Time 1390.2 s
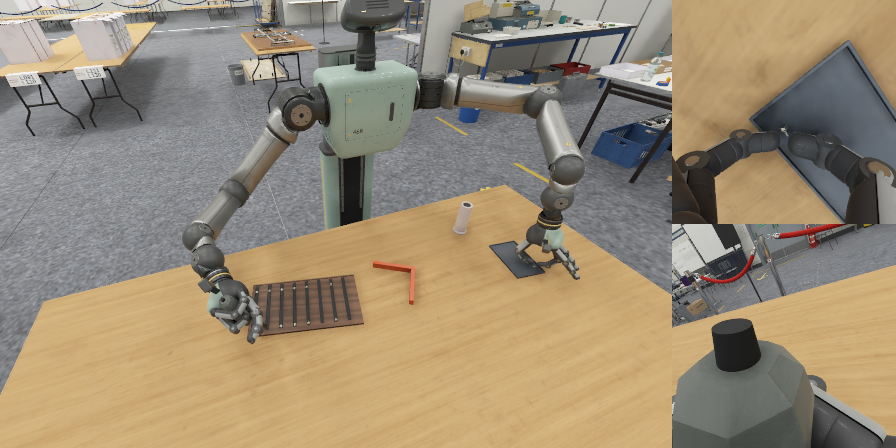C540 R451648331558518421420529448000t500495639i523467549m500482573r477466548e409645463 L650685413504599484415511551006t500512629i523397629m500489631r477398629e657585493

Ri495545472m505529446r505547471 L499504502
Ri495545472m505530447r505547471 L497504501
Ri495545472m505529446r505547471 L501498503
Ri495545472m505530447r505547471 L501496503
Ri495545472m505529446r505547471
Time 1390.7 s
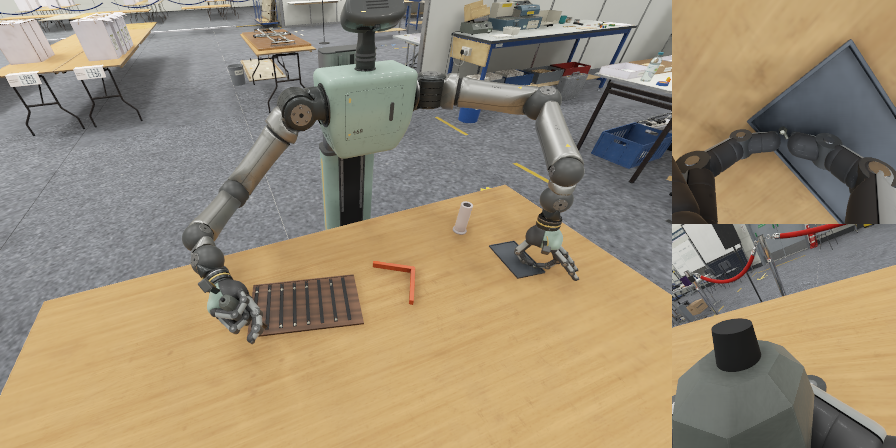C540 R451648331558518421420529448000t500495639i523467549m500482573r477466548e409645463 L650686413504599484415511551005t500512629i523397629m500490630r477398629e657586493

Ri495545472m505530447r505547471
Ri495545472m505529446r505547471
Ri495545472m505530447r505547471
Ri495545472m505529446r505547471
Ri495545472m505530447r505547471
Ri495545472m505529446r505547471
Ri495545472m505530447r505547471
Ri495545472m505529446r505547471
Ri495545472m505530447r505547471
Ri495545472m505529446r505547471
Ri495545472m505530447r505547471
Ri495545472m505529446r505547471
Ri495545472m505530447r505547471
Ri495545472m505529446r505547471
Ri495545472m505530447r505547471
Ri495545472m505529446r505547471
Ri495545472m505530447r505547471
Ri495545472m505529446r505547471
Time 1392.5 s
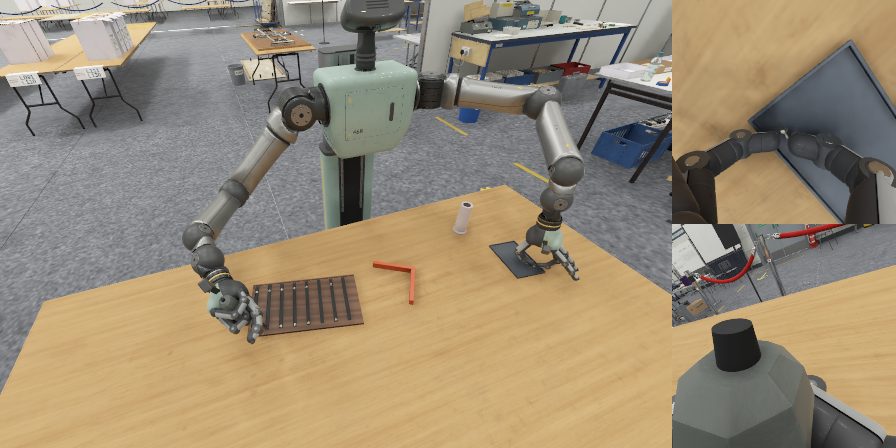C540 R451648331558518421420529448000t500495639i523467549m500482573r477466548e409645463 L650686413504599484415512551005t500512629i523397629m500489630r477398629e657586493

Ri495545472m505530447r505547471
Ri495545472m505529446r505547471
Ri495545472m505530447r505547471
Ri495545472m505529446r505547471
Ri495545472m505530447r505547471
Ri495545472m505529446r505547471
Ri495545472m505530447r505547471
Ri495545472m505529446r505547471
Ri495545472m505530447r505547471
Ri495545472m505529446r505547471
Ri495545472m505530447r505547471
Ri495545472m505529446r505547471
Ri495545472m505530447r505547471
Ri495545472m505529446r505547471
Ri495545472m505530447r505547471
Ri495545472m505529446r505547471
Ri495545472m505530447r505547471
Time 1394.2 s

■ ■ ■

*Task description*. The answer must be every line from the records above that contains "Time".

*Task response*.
Time 1390.2 s
Time 1390.7 s
Time 1392.5 s
Time 1394.2 s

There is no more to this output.